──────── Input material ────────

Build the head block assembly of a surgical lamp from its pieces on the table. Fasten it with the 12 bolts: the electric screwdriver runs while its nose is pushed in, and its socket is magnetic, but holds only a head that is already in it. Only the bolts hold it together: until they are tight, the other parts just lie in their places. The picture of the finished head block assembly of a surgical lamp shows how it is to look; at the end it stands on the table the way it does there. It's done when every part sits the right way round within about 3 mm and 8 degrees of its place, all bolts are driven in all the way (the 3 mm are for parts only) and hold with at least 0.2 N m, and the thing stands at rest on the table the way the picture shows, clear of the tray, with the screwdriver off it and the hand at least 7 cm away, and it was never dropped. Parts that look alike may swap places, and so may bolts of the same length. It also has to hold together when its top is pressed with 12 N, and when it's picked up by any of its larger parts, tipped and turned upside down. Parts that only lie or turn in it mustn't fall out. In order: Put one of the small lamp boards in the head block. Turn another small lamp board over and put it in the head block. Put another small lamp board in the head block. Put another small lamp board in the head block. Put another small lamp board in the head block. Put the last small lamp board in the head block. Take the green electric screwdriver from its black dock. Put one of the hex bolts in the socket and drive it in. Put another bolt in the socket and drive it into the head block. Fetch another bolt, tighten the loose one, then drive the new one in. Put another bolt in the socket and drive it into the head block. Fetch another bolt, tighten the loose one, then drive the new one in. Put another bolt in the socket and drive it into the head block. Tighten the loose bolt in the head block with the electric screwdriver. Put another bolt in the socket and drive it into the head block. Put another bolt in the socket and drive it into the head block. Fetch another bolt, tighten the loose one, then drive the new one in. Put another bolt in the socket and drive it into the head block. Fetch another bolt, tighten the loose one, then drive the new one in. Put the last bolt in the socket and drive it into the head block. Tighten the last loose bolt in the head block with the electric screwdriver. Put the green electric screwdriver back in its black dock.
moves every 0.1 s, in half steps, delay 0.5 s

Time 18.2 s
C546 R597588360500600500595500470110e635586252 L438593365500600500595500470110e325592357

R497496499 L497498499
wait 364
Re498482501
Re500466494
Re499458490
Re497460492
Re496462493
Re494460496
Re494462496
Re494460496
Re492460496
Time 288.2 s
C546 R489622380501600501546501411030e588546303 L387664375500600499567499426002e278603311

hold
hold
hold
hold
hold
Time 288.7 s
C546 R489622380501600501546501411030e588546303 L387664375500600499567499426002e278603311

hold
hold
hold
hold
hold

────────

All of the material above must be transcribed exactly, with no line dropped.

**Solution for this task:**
Build the head block assembly of a surgical lamp from its pieces on the table. Fasten it with the 12 bolts: the electric screwdriver runs while its nose is pushed in, and its socket is magnetic, but holds only a head that is already in it. Only the bolts hold it together: until they are tight, the other parts just lie in their places. The picture of the finished head block assembly of a surgical lamp shows how it is to look; at the end it stands on the table the way it does there. It's done when every part sits the right way round within about 3 mm and 8 degrees of its place, all bolts are driven in all the way (the 3 mm are for parts only) and hold with at least 0.2 N m, and the thing stands at rest on the table the way the picture shows, clear of the tray, with the screwdriver off it and the hand at least 7 cm away, and it was never dropped. Parts that look alike may swap places, and so may bolts of the same length. It also has to hold together when its top is pressed with 12 N, and when it's picked up by any of its larger parts, tipped and turned upside down. Parts that only lie or turn in it mustn't fall out. In order: Put one of the small lamp boards in the head block. Turn another small lamp board over and put it in the head block. Put another small lamp board in the head block. Put another small lamp board in the head block. Put another small lamp board in the head block. Put the last small lamp board in the head block. Take the green electric screwdriver from its black dock. Put one of the hex bolts in the socket and drive it in. Put another bolt in the socket and drive it into the head block. Fetch another bolt, tighten the loose one, then drive the new one in. Put another bolt in the socket and drive it into the head block. Fetch another bolt, tighten the loose one, then drive the new one in. Put another bolt in the socket and drive it into the head block. Tighten the loose bolt in the head block with the electric screwdriver. Put another bolt in the socket and drive it into the head block. Put another bolt in the socket and drive it into the head block. Fetch another bolt, tighten the loose one, then drive the new one in. Put another bolt in the socket and drive it into the head block. Fetch another bolt, tighten the loose one, then drive the new one in. Put the last bolt in the socket and drive it into the head block. Tighten the last loose bolt in the head block with the electric screwdriver. Put the green electric screwdriver back in its black dock.
moves every 0.1 s, in half steps, delay 0.5 s

Time 18.2 s
C546 R597588360500600500595500470110e635586252 L438593365500600500595500470110e325592357

R497496499 L497498499
wait 364
Re498482501
Re500466494
Re499458490
Re497460492
Re496462493
Re494460496
Re494462496
Re494460496
Re492460496
Time 288.2 s
C546 R489622380501600501546501411030e588546303 L387664375500600499567499426002e278603311

hold
hold
hold
hold
hold
Time 288.7 s
C546 R489622380501600501546501411030e588546303 L387664375500600499567499426002e278603311

hold
hold
hold
hold
hold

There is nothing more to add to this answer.